Ces dernières années, des voix se sont alors élevées pour demander une réforme de ce mode de fonctionnement du FCFA. Certains économistes estiment qu’arrimer le Franc CFA à une monnaie forte comme l’Euro est défavorable aux économies de pays pauvres qui composent la CEMAC et l’UEMOA. D’autres cependant, proposent la création d’une monnaie unique africaine ! Mais, cette alternative ne fait pas l’unanimité.

Pour le Commissaire des politiques macroéconomiques et de la recherche de la Cédéao, le Dr Ibrahim Bocar, «ce n’est pas facile de créer une monnaie unique». «Il faut d’abord créer un socle économique solide, capable de faire converger les économies notamment les budgets, de faire en sorte que le commerce à l’intérieur de la région puisse se développer et que chacun puisse sentir que ce commerce lui apporte quelque chose», explique-t-il.

D’autres experts pensent par contre qu’aujourd’hui, plusieurs indicateurs sont rassurants. Depuis une décennie, la région a accru son taux de croissance qui se situe à 6.1% contre 5.6% en 2013. Ce qui veut dire, pour ces derniers, que le socle économique se consolide même si des défis existent notamment au niveau des finances publiques.

Différentes prises de positions

Lors du 55e anniversaire de l’indépendance de son pays, le président tchadien, Idris Deby Itno appelait les pays africains à créer leur propre monnaie, soutenant que «les clauses économiques entre la France et l’Afrique sont dépassées», et qu’il fallait les revoir dans l’intérêt de l’Afrique et de la France. «Ces clauses tirent l’économie de l’Afrique vers le bas, et ne lui permettront pas de se développer avec cette monnaie-là», avait-il soutenu. Cette déclaration n’est pas restée sans effet.
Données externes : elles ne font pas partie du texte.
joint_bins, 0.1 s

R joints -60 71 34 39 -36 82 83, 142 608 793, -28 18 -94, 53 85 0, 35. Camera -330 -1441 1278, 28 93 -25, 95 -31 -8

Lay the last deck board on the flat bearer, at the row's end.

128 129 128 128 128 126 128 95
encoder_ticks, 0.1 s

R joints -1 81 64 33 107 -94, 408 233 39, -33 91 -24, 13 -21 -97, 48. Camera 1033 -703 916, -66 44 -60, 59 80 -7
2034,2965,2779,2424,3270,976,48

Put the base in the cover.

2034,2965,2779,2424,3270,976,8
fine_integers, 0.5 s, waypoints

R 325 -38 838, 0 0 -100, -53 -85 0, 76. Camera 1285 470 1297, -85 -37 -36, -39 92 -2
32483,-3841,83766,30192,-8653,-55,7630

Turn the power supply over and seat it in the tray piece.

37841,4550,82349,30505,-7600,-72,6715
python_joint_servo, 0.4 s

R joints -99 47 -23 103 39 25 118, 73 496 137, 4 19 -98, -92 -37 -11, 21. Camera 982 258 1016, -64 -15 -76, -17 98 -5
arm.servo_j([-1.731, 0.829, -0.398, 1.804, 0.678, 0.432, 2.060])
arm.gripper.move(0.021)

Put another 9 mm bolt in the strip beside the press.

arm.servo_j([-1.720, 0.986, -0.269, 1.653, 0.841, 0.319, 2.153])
La semaine dernière, lors de la Conférence de presse qui a clôturé la réunion des ministres des Finances de la zone Franc à Paris, la question du franc CFA a refait surface. Occasion pour le ministre français des Finances et des Comptes publics de se prononcer sur la question. «La zone Franc, ce n’est pas une zone figée, c’est une zone qui est dynamique. Et s’il y a de la part des uns et des autres au niveau académique ou politique des propositions d’évolutions, nous en discuterons tous ensemble avec cet esprit de respect et d’égalité», a concédé Michel Sapin.

En attendant, récemment, une pétition a été lancée sur les réseaux sociaux suite à l’éviction du Professeur d’économie, Kako Nubukpo, Ministre de la Prospective et de l’Evaluation des Politiques Publiques du Togo du Gouvernement togolais. Selon la presse, ce dernier aurait fait objet de menaces pour avoir critiqué l’arrimage du FCFA à l’euro au cours de différentes rencontres publiques.

«Nous, citoyens, africains et d’ailleurs, estimons qu’il est impératif que le débat soit posé. Un débat serein, qui donnera l’occasion aux défenseurs et promoteurs du Franc CFA d’apporter des réponses à nos interrogations, d’éclairer l’opinion publique sur une pratique héritée d’une période postcoloniale révolue, et dont le bien fondé reste encore à démontrer. Nous voulons ainsi exprimer notre soutien total au Professeur Kako Nubukpo et à tous ceux, individus comme organisations, qui se battent pour  promouvoir le débat sur le Franc CFA. Appeler les médias, la société civile et tous les citoyens des pays des zones CFA à s’engager et à soutenir ce débat d’idées, crucial pour notre devenir commun. Entreprendre dans les meilleurs délais des actions concrètes pour promouvoir le débat sur le franc CFA», peut-on lire dans le texte. «La nouvelle Afrique dont nous rêvons arrivera avec notre contribution à tous ou restera à jamais un rêve», a conclu les termes de cette pétition qui a déjà recueilli à ce jour près de 8.000 signatures.